Trial began last week in a lawsuit filed by Hooters of America against a rival “breastaurant” operator named WingHouse, which also relies on curvy waitresses to sell sports-bar food and drink to a clientele of young men. Hooters charges infringement of “trade dress” (undress?) and other sins, while WingHouse contends that the older chain is using the legal system to suppress competition. (Henry Pierson Curtis, “Hooters suit aims to clip upstart competitor’s wings”, South Florida Sun-Sentinel, Nov. 18; Kris Hundley, “Hooters defends wings-and-winks turf”, St. Petersburg Times, Nov. 18; “Hooters competitor in court, accused of stealing ideas”, AP/Daytona Beach News-Journal, Nov. 19)(via Reason “Hit and Run”). For more Hooters litigation, see Mar. 27, 2001; Mar. 24-26, 2000.

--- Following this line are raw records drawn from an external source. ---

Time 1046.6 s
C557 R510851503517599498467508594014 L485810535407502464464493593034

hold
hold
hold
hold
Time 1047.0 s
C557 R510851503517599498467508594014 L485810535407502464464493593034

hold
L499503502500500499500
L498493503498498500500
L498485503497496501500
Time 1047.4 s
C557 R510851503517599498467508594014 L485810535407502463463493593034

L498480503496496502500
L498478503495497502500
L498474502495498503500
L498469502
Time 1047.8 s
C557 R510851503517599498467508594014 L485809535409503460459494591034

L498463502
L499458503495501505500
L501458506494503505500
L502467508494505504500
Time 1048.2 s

More on Pittsburgh RR crossing case

Reader Steve Headley advises us that there have been follow-ups to the case (publicized worldwide) of Patricia Frankhouser of Jeannette, Pa., who’s suing the Norfolk Southern railway over a broken finger and other injuries she suffered in an encounter with one of its freight trains; the suit, among its other contentions, claimed the railroad should have warned that walking along the tracks was dangerous and should have yielded the right of way (see Nov. 12). After the original reports in the Pittsburgh Tribune-Review and Post-Gazette, and a Tribune-Review letter to the editor and editorial critical of the suit, attorney Harry F. Smail Jr. wrote in to the paper with his side of the story (Nov. 16). Smail argues that the case is meritorious because Frankhouser was earlier acquitted of charges of criminal trespass arising from being on the tracks. His response drew another critical letter to the editor (Nov. 17). (& update Feb. 20).

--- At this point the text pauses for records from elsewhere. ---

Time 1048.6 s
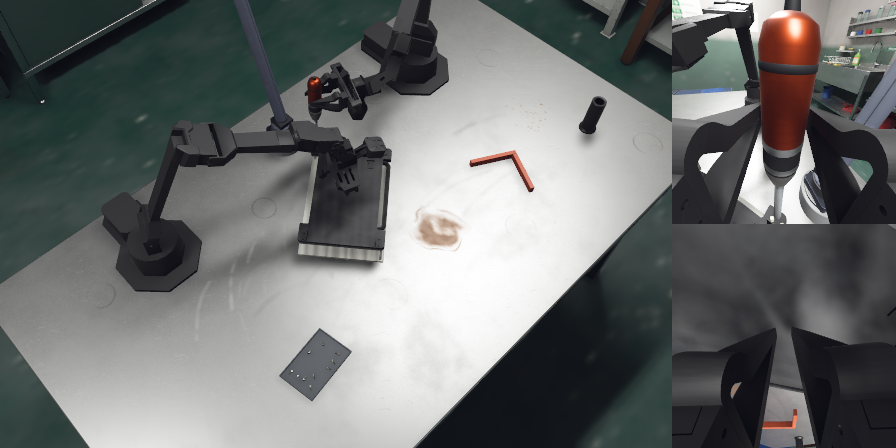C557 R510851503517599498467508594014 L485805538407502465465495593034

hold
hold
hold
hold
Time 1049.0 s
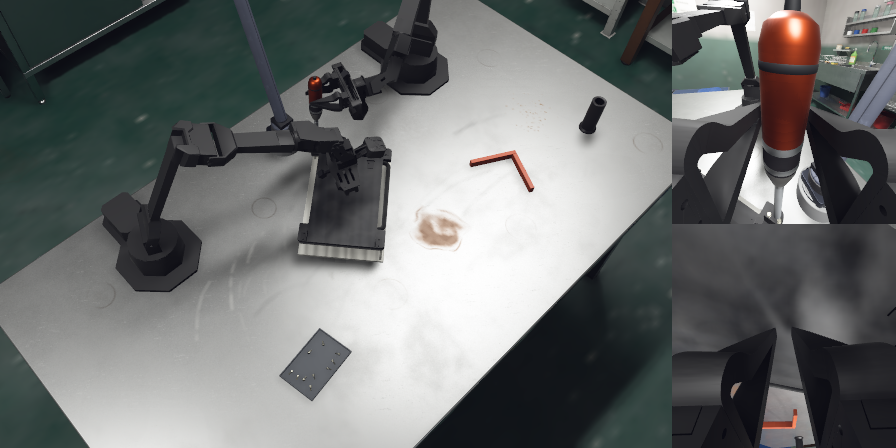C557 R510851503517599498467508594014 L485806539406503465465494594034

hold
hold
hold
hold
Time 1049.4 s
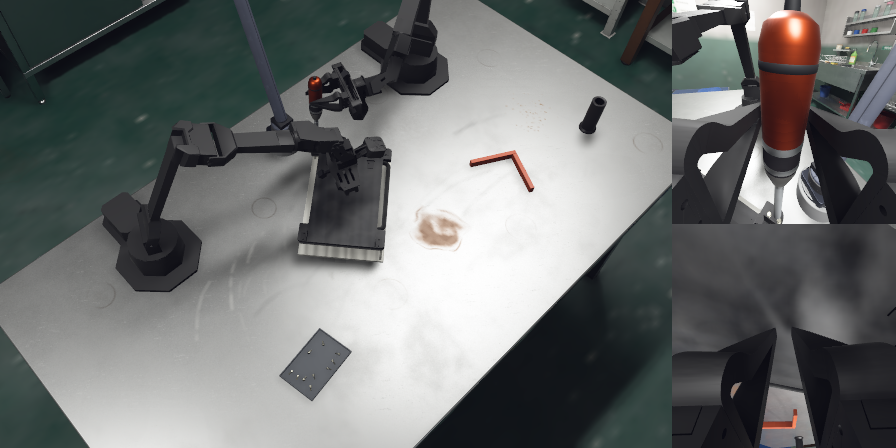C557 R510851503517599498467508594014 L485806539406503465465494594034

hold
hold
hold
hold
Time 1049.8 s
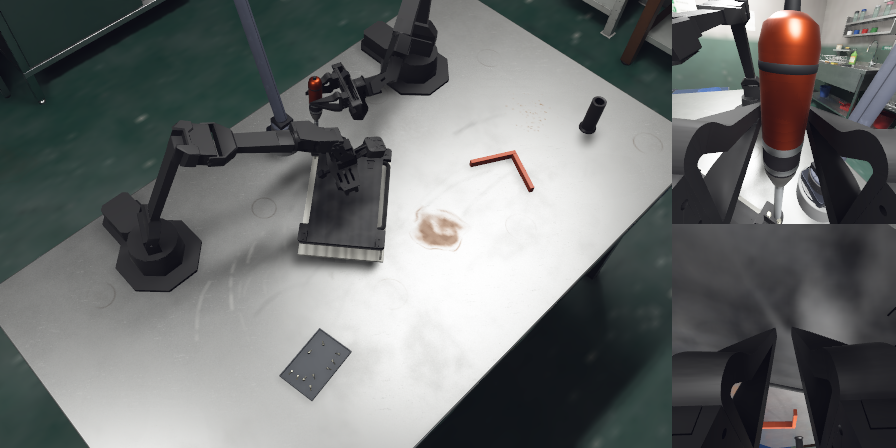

Attorney Smail, incidentally, has lately been involved in another colorful case, successfully representing a woman who passed a supposed $200 bill at a Fashion Bug; neither she nor the store clerk realized that there is no $200 denomination and that the bill was a joke replica with pictures and other references to President George W. Bush, Jr. (Bob Stiles, “Charges withdrawn against woman who used bogus bill”, Pittsburgh Tribune-Review, Nov. 13; “Charges Dropped in Bogus Bush Bill Case”, The Guardian (UK), Nov. 15).

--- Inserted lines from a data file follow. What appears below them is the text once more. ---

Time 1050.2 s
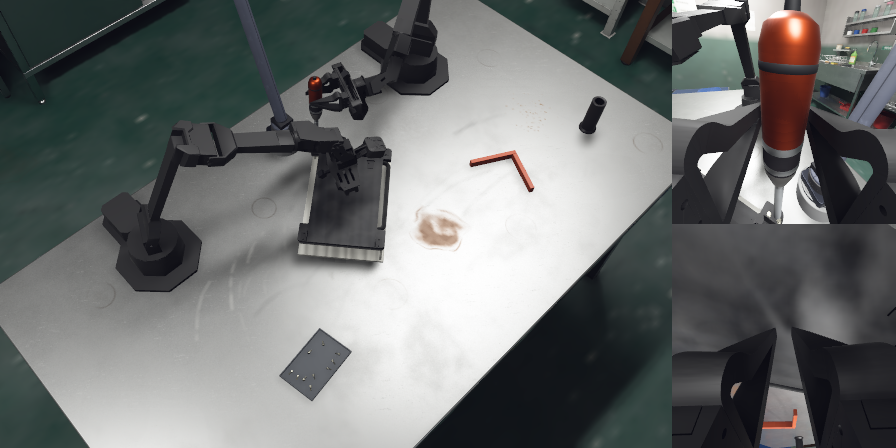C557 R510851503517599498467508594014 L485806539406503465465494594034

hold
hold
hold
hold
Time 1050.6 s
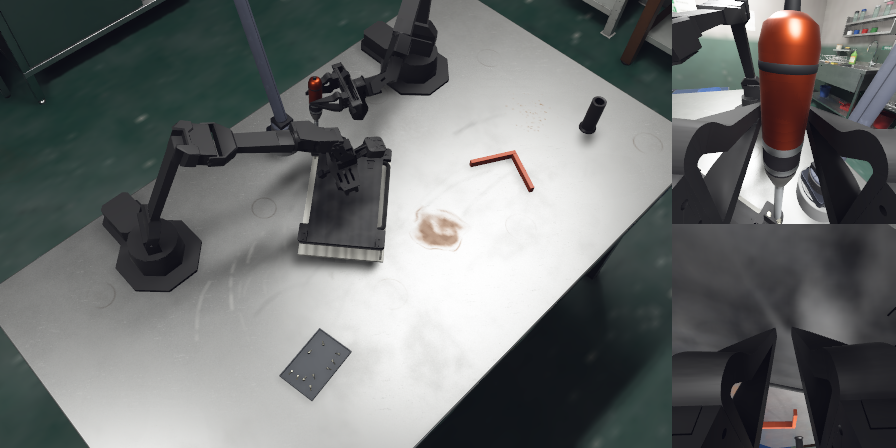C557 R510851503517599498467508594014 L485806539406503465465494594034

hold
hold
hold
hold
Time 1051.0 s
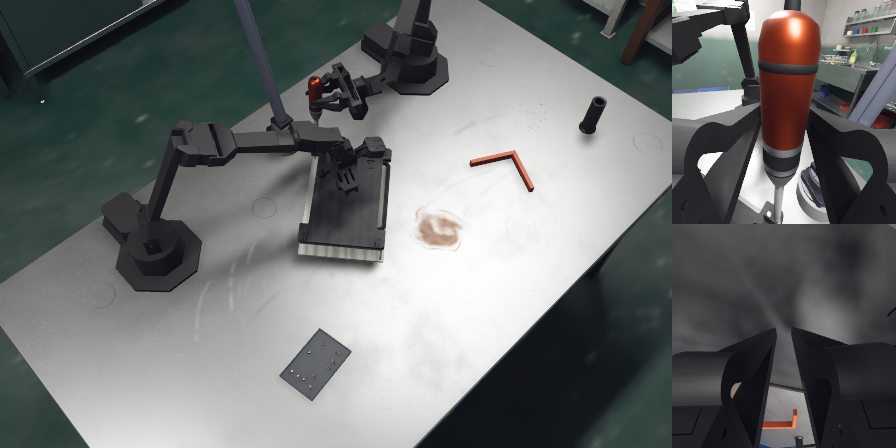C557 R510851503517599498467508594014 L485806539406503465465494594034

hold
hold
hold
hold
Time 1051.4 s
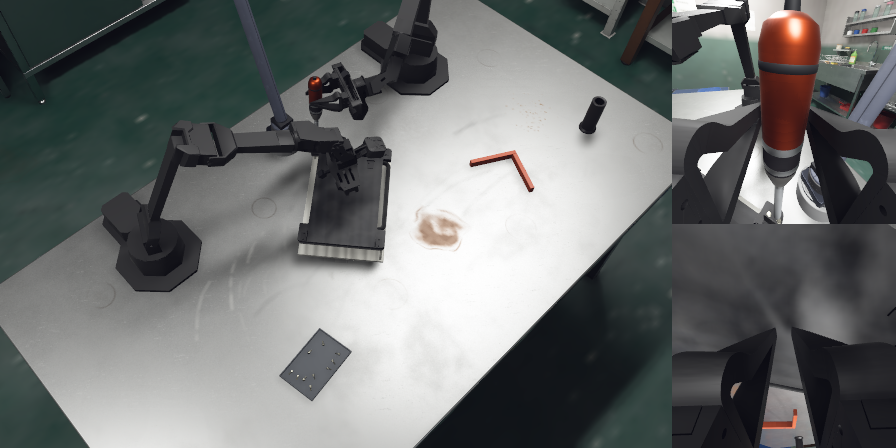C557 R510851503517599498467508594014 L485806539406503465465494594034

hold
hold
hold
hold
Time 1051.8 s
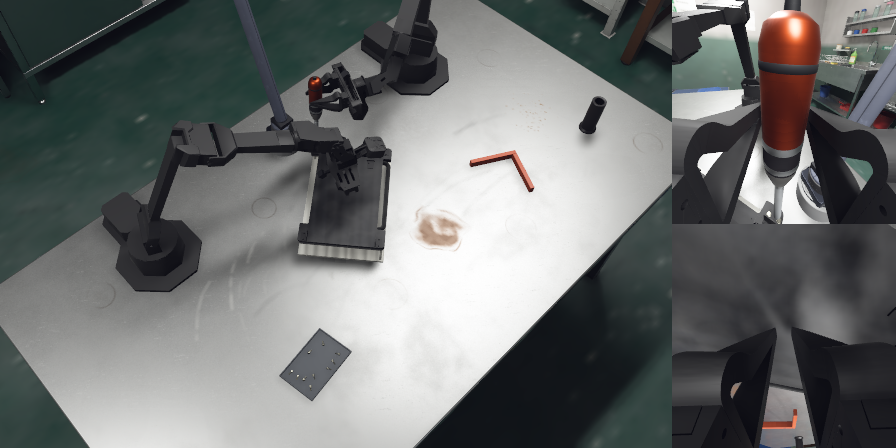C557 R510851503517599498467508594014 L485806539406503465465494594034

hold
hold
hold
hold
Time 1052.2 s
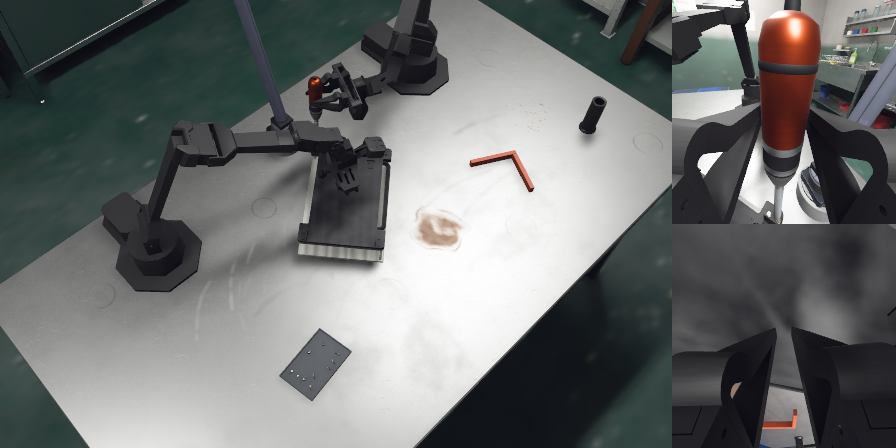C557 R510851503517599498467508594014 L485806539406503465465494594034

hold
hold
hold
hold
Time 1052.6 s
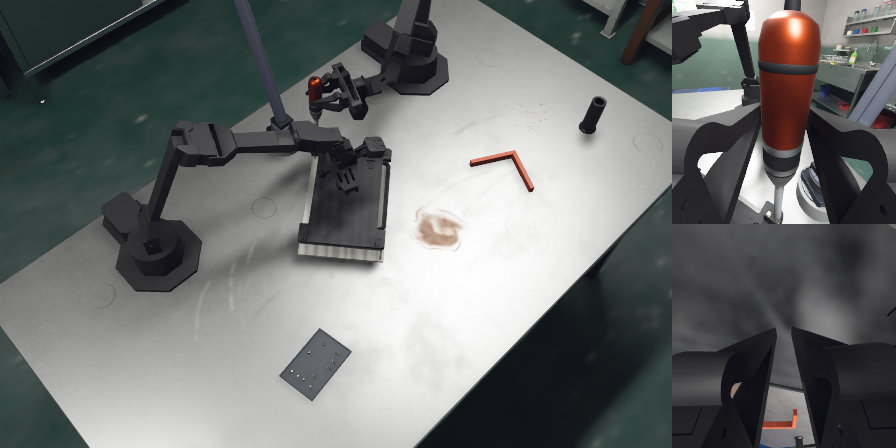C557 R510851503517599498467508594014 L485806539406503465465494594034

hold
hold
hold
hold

Church air called hazardous

Just when you thought it was safe to run inside and pray: “Air inside churches may be a bigger health risk than that beside major roads, research suggests.” Candles and incense are deemed likely culprits for the prevailing high levels of polycyclic hydrocarbons and particulates, the latter of which were found at 12 to 20 times permissible EU levels. (“Church air is ‘threat to health'”, BBC, Nov. 20). Libertarian Samizdata has a rather drastic suggestion for what to do about the new findings. Another possibility, of course, is that the official EU hazard limits are set at a super-cautious level that has little to do with the amount of risk most people would consider it reasonable to bear. More on the candle menace: Jun. 19, 2001 (EPA advisory); Nov. 4-5, 2002 (Calif. “right-to-know” suits against candle makers).